Solution Approach 2:
The patent changes parameters by introducing condition-dependent parameters that modify the flow model behavior. Specifically, it uses parameters such as the flow coefficient and pressure ratio thresholds to detect operating conditions and adjusts the mathematical model parameters accordingly. This enables stable modeling under varying flow conditions by transforming the model parameters based on the detected operating state.
2Device complexity
If complex phenomena of heat transfer and clearance are treated separately using independent sets of states, then the modeling approach is simpler, but the control accuracy and system fidelity decrease
Solution Approach 1:
The patent merges the previously separate heat transfer and clearance models into a unified integrated model. Instead of treating these phenomena independently with separate state variables, the patent combines them into a single cohesive mathematical framework that captures their interactions. This integration improves control accuracy by accounting for the coupled effects of heat transfer and clearance variations on system performance.
Solution Approach 2:
The patent creates a composite modeling approach by combining multiple physical phenomena (heat transfer, clearance effects, fluid dynamics) into a unified composite model. This composite model integrates different physical domains and their interactions, providing a more accurate representation of the actual system behavior than separate models could achieve alone.

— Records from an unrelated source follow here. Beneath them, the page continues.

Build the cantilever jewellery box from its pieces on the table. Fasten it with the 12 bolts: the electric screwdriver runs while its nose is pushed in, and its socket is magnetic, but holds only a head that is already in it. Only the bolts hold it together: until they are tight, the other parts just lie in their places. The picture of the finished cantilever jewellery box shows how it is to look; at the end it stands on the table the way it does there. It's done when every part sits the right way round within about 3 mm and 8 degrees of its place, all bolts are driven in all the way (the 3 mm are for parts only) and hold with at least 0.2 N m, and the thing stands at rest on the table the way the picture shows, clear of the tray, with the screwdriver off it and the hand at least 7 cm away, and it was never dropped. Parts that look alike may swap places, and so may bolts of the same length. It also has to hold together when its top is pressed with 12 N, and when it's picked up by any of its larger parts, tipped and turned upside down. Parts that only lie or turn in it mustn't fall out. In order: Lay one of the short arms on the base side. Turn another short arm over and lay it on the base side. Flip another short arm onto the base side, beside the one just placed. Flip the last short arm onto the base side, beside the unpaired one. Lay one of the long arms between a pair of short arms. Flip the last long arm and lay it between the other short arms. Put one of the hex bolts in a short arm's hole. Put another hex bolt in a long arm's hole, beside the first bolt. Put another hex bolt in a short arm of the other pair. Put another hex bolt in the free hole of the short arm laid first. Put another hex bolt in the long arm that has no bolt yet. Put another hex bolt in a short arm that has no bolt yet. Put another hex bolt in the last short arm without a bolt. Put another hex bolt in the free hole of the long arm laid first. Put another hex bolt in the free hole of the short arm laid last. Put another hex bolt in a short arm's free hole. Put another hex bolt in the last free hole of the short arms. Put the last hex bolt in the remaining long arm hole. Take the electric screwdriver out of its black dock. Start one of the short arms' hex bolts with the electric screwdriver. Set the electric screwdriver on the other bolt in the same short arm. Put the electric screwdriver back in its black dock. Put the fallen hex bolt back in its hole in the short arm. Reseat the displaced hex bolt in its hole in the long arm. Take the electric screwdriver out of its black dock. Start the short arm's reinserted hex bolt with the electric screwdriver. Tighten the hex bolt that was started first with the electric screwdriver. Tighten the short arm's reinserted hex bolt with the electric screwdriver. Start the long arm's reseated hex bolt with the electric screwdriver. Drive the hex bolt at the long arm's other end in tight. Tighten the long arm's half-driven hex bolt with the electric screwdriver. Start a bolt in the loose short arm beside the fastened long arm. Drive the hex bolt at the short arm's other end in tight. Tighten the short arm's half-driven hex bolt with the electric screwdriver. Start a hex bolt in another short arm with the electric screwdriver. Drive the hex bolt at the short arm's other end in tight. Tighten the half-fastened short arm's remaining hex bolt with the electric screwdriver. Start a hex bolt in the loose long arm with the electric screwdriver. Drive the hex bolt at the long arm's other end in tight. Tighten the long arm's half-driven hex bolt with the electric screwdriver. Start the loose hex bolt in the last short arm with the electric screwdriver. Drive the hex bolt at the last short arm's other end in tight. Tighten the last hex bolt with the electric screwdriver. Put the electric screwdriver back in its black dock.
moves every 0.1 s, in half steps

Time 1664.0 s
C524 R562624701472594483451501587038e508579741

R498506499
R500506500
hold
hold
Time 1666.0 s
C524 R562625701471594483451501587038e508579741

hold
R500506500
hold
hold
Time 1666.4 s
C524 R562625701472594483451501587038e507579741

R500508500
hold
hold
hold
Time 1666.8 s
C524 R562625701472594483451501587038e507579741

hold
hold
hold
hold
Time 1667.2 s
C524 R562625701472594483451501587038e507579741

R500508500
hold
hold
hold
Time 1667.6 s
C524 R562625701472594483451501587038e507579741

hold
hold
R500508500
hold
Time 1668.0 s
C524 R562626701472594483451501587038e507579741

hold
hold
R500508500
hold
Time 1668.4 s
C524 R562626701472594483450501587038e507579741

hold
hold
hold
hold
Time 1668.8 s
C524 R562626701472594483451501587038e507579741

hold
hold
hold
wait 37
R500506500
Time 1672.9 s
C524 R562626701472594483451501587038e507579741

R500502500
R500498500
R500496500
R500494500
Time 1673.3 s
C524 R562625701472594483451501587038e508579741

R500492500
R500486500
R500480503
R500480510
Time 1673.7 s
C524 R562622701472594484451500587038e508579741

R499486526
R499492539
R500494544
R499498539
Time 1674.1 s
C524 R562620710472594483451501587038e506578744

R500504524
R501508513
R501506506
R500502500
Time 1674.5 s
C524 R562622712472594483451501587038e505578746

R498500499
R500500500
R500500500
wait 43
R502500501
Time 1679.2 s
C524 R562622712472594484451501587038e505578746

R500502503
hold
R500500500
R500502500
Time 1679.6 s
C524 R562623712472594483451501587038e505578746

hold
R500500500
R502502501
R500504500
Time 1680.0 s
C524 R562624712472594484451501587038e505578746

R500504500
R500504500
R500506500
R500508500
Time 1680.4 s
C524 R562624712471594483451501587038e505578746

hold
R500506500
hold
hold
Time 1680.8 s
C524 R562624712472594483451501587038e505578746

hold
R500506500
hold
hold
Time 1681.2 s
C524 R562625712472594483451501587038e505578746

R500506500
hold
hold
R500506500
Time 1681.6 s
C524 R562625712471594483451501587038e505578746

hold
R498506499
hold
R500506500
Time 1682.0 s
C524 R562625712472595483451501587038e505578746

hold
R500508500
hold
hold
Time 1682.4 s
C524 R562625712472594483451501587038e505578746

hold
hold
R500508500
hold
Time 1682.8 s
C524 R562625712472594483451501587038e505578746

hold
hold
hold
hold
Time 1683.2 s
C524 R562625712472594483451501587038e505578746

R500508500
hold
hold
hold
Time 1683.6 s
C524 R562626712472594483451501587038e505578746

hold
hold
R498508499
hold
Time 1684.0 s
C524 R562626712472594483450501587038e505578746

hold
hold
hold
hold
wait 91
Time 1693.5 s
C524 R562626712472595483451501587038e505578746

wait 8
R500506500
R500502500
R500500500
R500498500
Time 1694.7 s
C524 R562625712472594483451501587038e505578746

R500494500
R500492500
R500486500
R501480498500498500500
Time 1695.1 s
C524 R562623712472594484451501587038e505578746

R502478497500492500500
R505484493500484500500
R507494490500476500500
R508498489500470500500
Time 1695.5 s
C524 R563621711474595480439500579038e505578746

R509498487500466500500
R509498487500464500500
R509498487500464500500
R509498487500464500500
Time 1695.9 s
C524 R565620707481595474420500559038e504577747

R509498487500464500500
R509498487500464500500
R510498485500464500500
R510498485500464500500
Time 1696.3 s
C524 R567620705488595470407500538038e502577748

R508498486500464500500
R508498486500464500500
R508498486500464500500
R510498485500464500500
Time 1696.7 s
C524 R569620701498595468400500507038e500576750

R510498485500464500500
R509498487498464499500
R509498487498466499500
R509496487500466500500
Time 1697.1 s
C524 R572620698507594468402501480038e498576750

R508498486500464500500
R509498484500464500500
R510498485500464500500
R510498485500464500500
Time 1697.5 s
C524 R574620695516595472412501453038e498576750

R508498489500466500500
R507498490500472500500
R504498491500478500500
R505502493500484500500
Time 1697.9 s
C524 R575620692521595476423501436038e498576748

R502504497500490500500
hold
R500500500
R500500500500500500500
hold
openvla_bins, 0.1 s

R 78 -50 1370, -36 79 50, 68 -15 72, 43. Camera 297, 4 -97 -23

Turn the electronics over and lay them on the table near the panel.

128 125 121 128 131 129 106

3Adaptability or versatility
If existing models use different analysis methods for operational states and calibration data, then the modeling process is more flexible, but the overall system reliability and fidelity decrease
Solution Approach 1:
The patent creates a universal model that serves multiple functions: it can process both operational state data and calibration data using the same mathematical framework. The unified model eliminates the need for separate analysis methods by providing a single consistent approach that works across different data types and operating conditions, thereby improving system fidelity and reliability.
Solution Approach 2:
The patent inverts the traditional approach by not creating separate models for different data types, but rather creating a single model that can handle all data types uniformly. Instead of adapting the model to the data (separate methods for operational and calibration data), the data is adapted to fit the unified model framework, ensuring consistency and improving overall system reliability.
Data Source
AI summary
A system comprises an apparatus, an actuator and a processor. The apparatus defines a flow path through an aperture, the aperture defines a pressure drop along the flow path, and the actuator regulates fluid flow across the pressure drop. The processor comprises a flow module, a comparator, an estimator and a control law. The flow module maps a flow curve relating a flow parameter to a pressure ratio, and defines a solution point located on the flow curve and a focus point located off the flow curve. The comparator generates an error as a function of a slope defined between the focus and solution points. The estimator moves the solution point along the flow curve, such that the error is minimized. The control law directs the actuator to position the control element, such that the flow parameter describes the fluid flow and the pressure ratio describes the pressure drop.